Tools

howmanypeoplearearound – Count the number of people around you by monitoring wifi signals

howmanypeoplearearound

howmanypeoplearearound – Count the number of people around you by monitoring wifi signals

howmanypeoplearearound calculates the number of people in the vicinity using the approximate number of smartphones as a proxy (since ~70% of people have smartphones nowadays). A cellphone is determined to be in proximity to the computer based on sniffing WiFi probe requests. Possible uses of howmanypeoplearearound include: monitoring foot traffic in an area with Raspberry Pis, seeing if your roommates are home, calculate how many people are on the bus, etc.

Tested on Linux (Raspbian and Ubuntu) and macOS.

Getting started

Dependencies

WiFi adapter with monitor mode

There are a number of possible USB WiFi adapters that support monitor mode. Personally I prefer the TN722N which is only ~$10 and works great with every model of the Raspberry Pi. Here is a good list of adapters that support ‘ad-hoc’ mode for the Raspberry Pi.

tshark

sudo apt-get install tshark

Then update it so it can be run as non-root:

sudo dpkg-reconfigure wireshark-common     (select YES)
sudo usermod -a -G wireshark $USER

You will need to logout and log back in for changes to effect.

Install

If you have Python installed, run this command

pip install howmanypeoplearearound

Run

First determine which adapter you want to use to scan (usually its wlan1), which you can find the name of using ifconfig.

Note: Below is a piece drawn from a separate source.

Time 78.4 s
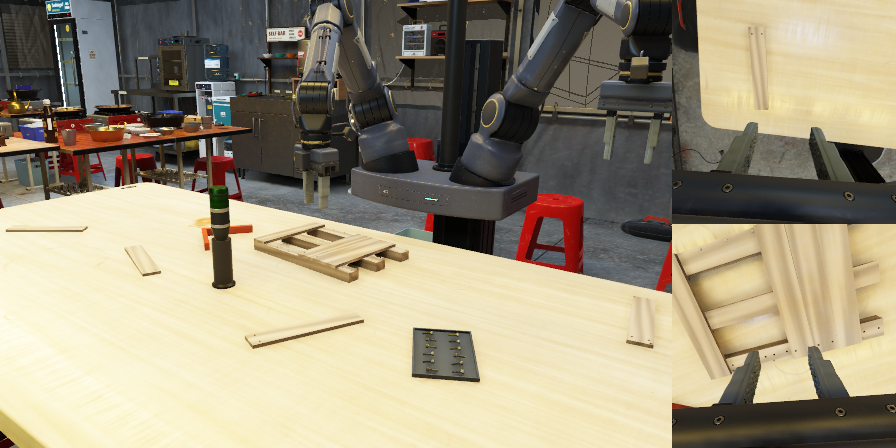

Then, to run, just type in

$ howmanypeoplearearound
Specify WiFi adapter (use ifconfig to determine): wlan1
Using wlan1 adapter and scanning for 60 seconds...
[==================================================] 100%        0s left
There are about 3 people around.

You can modify the scan time, designate the adapter, or modify the output using some command-line options.

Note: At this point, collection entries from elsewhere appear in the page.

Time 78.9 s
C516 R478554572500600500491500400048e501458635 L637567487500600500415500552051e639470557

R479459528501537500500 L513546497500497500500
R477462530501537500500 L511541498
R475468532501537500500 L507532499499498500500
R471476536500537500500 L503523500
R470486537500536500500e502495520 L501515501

$ howmanypeoplearearound --help

Options:
  -a, --adapter TEXT   adapter to use
  -s, --scantime TEXT  time in seconds to scan
  -o, --out TEXT       output cellphone data to file
  -v, --verbose        verbose mode
  --number             just print the number
  -j, --jsonprint      print JSON of cellphone data
  -n, --nearby         only quantify signals that are nearby (rssi > -70)
  --help               Show this message and exit.

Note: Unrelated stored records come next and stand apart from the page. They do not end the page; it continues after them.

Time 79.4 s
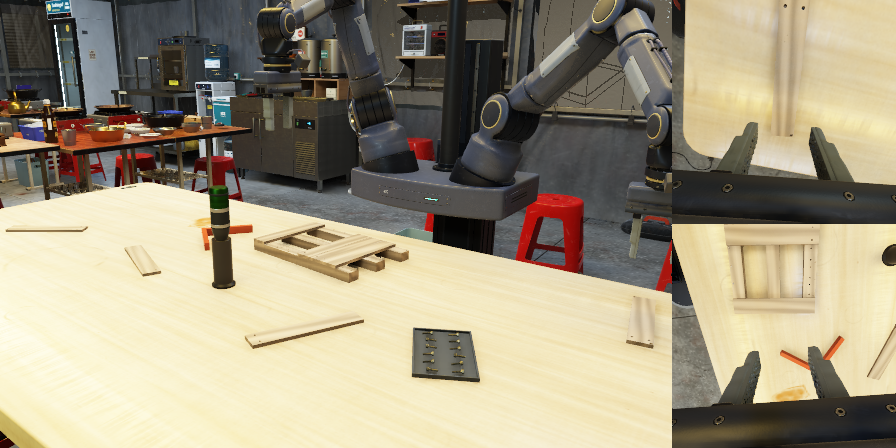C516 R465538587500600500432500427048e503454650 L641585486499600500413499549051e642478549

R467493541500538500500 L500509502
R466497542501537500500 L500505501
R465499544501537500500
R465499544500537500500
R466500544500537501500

You can also generate an JSON-formatted output to see what kind of phones are around:

$ howmanypeoplearearound -o test.json -a wlan1
[==================================================] 100%         0s left
There are about 4 people around.
$ cat test.json
[
  {
    "rssi": -86.0,
    "mac": "90:e7:c4:xx:xx:xx",
    "company": "HTC Corporation"
  },
  {
    "rssi": -84.0,
    "mac": "80:e6:50:xx:xx:xx",
    "company": "Apple, Inc."
  },
  {
    "rssi": -49.0,
    "mac": "ac:37:43:xx:xx:xx",
    "company": "HTC Corporation"
  }
]

A higher rssi means closer (one of these phones is mine, and the other two are my roommates’ who were upstairs).

You can create a log file with the number of people this one-liner (make sure to change your adapter):

$  while :; do echo "`date` `howmanypeoplearearound --number -a wlan1 -s 180`" >> log; sleep 1; done

How does it work?

howmanypeoplearearound counts up the number of probe requests coming from cellphones in a given amount of time. The probe requests can be “sniffed” from a monitor-mode enabled WiFi adapter using tshark. An acccurate count does depend on everyone having cellphone and also scanning long enough (1 – 10 minutes) to capture the packet when a phone pings the WiFi network (which happens every 1 to 10 minutes unless the phone is off or WiFi is disabled).

This is a simplification of another program I wrote, find-lf which uses a similar idea with a cluster of Raspberry Pis to geolocate positions of cellphones within the vicinity.